Vivemos num tempo de causas, de campanhas, de
ideais. Defendem-se as águias pesqueiras e as ruínas
celtas, a cozinha tradicional e a camada de ozono, o
sexo seguro e a higiene dentária. Só as crianças
antes de nascer têm de ficar sem protecção... em
nome da liberdade? Será que ninguém lhes dá a
liberdade sequer de respirar e olhar para o Sol?
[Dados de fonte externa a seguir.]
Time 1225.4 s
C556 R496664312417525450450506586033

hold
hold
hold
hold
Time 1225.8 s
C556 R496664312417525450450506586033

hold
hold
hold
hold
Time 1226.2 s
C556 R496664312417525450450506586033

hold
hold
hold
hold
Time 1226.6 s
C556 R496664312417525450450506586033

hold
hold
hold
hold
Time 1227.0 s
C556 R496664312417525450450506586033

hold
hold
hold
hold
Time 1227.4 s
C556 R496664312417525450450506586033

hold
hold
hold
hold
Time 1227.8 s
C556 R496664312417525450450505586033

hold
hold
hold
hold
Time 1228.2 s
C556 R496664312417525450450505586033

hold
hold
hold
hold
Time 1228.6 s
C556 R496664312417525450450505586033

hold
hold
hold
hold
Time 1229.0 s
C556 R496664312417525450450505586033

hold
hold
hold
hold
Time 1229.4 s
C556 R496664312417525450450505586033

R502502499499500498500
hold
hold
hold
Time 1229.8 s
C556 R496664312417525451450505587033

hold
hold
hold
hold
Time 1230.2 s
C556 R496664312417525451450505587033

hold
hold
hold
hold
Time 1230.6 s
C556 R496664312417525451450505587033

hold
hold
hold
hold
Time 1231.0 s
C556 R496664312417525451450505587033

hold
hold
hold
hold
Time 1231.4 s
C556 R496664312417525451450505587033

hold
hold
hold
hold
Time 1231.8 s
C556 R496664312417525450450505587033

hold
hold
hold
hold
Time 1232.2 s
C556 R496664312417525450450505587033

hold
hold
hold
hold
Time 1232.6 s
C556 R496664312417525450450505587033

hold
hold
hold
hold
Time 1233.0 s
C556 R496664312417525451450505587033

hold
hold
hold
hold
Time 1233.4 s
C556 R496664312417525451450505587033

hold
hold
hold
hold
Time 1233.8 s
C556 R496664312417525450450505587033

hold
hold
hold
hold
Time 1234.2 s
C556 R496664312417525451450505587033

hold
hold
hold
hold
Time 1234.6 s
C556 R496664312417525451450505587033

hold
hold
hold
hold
Será que a liberdade de cada um determinar quando
começa a vida humana é mais importante que a
liberdade de nascer?
Claro que o Estado quer regulamentar também este
tema. Mas só pretende fazê-lo a partir das dez
semanas de vida. A lei protegeria o direito à vida,
mas só após as dez semanas. Porquê? Por que razão o
feto com 11 semanas teria protecção e o de nove não?
Que estudo, conceito, ideologia, argumento suporta
tal decisão? A resposta, simplesmente, é que dá
jeito que assim seja. Há conveniência nesse limite.
E o direito à vida ficaria sujeito aos interesses.
Não é novidade, pois este tem sido sempre o
princípio original da opressão.
O mais patético desta situação é que os filhos e
netos daqueles que lutaram para conseguir as nossas
liberdades julgam continuar essa tradição combatendo
agora pela liberdade de abortar. Os seus pais
militaram contra a ditadura e a guerra colonial, os
seus avós resistiram à censura e demagogia, ao
racismo e genocídio.
Mas na sociedade que sacrifica a liberdade à
qualidade de vida, o tema que motiva a intervenção é
a liberdade sexual. Mesmo sacrificando a vida do
filho.
Pensam copiar velhas glórias, mas não notam que, ao
fazê-lo, caem na posição dos antigos opressores. Não
vêem que a luta que marcará este tempo, a
generosidade heróica da nossa geração, é
precisamente a defesa da vida contra a ditadura do
hedonismo.
Continuamos a ter heróis no combate pela liberdade,
mas esses estão do lado do "não", afirmando a
liberdade de nascer, de ter um nome, de ser alguém.